At the time of the attack Wednesday, Erdogan was not in the convoy, which had been traveling to a campaign rally, and he was airlifted to his next stop in a helicopter.

A policeman was killed and another was injured in the attack, Erdogan said Wednesday.

In a statement e-mailed to CNN, the Kurdistan Workers Party, or PKK, claimed responsibility for the ambush in the province of Kastamonu.

The statement reads: "On 4 May at 17:15 hours, our guerrillas carried an action against a police vehicle in a vehicles convoy at 25th km of the Kastomonu-Ankara Highway skirts of the Mount Ilgaz. This action carried out in retaliation against the police terror against civilian population."

The attack was in northern Turkey, between the cities of Kastamonu and Cankiri.

A bomb exploded in front of the police vehicles escorting the ruling Justice and Development Party bus after it made a stop in Kastamonu.

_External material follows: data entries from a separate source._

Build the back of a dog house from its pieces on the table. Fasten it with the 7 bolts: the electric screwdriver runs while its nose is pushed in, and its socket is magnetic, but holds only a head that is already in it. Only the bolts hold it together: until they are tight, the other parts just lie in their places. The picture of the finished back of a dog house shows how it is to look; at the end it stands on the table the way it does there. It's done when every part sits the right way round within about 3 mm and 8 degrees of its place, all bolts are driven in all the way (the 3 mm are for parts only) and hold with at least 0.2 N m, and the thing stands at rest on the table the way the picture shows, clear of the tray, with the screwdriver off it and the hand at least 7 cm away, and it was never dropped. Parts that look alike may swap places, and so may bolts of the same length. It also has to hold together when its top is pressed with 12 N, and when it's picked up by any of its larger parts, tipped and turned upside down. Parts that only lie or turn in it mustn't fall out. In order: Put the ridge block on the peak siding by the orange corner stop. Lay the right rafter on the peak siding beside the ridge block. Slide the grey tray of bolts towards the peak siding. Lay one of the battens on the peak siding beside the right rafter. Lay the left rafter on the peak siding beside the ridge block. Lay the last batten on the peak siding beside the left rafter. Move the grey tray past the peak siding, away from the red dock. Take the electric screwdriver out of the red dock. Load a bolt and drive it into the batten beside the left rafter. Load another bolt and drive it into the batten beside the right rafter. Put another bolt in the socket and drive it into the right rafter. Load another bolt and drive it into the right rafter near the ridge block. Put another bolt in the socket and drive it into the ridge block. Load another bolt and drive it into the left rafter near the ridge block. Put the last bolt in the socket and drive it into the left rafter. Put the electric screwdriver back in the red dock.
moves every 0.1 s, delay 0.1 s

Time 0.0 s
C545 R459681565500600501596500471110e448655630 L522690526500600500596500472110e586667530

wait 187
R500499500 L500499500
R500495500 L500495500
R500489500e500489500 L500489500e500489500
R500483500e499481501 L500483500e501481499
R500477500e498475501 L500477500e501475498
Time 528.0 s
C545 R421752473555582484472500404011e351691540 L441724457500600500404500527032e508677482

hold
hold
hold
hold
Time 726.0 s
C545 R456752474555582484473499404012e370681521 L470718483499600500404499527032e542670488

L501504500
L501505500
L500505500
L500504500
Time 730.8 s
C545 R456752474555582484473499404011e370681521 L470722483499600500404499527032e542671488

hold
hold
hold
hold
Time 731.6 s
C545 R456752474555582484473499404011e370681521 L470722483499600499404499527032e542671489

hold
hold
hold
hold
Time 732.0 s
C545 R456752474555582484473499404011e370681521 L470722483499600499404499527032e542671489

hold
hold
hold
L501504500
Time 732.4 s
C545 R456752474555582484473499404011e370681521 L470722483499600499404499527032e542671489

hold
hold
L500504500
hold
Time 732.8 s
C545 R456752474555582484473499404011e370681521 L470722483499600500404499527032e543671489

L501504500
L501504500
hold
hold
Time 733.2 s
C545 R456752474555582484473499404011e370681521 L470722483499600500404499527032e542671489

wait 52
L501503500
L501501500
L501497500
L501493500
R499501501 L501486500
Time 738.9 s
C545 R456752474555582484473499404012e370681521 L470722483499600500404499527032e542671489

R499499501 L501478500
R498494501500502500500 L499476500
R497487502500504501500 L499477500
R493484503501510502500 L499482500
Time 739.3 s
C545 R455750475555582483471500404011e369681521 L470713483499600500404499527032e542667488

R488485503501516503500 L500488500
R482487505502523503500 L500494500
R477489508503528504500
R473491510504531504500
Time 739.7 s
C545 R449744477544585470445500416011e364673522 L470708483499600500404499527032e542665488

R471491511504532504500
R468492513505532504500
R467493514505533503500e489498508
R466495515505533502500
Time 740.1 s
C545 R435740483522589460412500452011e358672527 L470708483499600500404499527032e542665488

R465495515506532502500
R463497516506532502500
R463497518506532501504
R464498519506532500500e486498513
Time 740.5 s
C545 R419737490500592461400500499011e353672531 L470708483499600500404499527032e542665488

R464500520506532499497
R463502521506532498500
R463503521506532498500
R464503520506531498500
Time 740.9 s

Erdogan and his contingent were on a campaign trip ahead of parliamentary elections, expected to be held on June 12.

PKK rebels have been battling the Turkish state since the early 1980s. More than 30,000 people, most of them ethnic Kurds, have been killed in the conflict.

Riots erupted in Turkey's largest city, Istanbul, last month, after Turkey's electoral board issued a controversial decision to ban several Kurdish politicians from running for office. The electoral board later reversed its decision.

Addressing a rally in Amasya, Erdogan expressed sorrow about the death and blamed the attack on separatist groups.

"These dark minds who do not believe in democracy's struggle. These terrorists, these separatist forces believe they can only achieve results this way instead of through the ballot box," the prime minister said.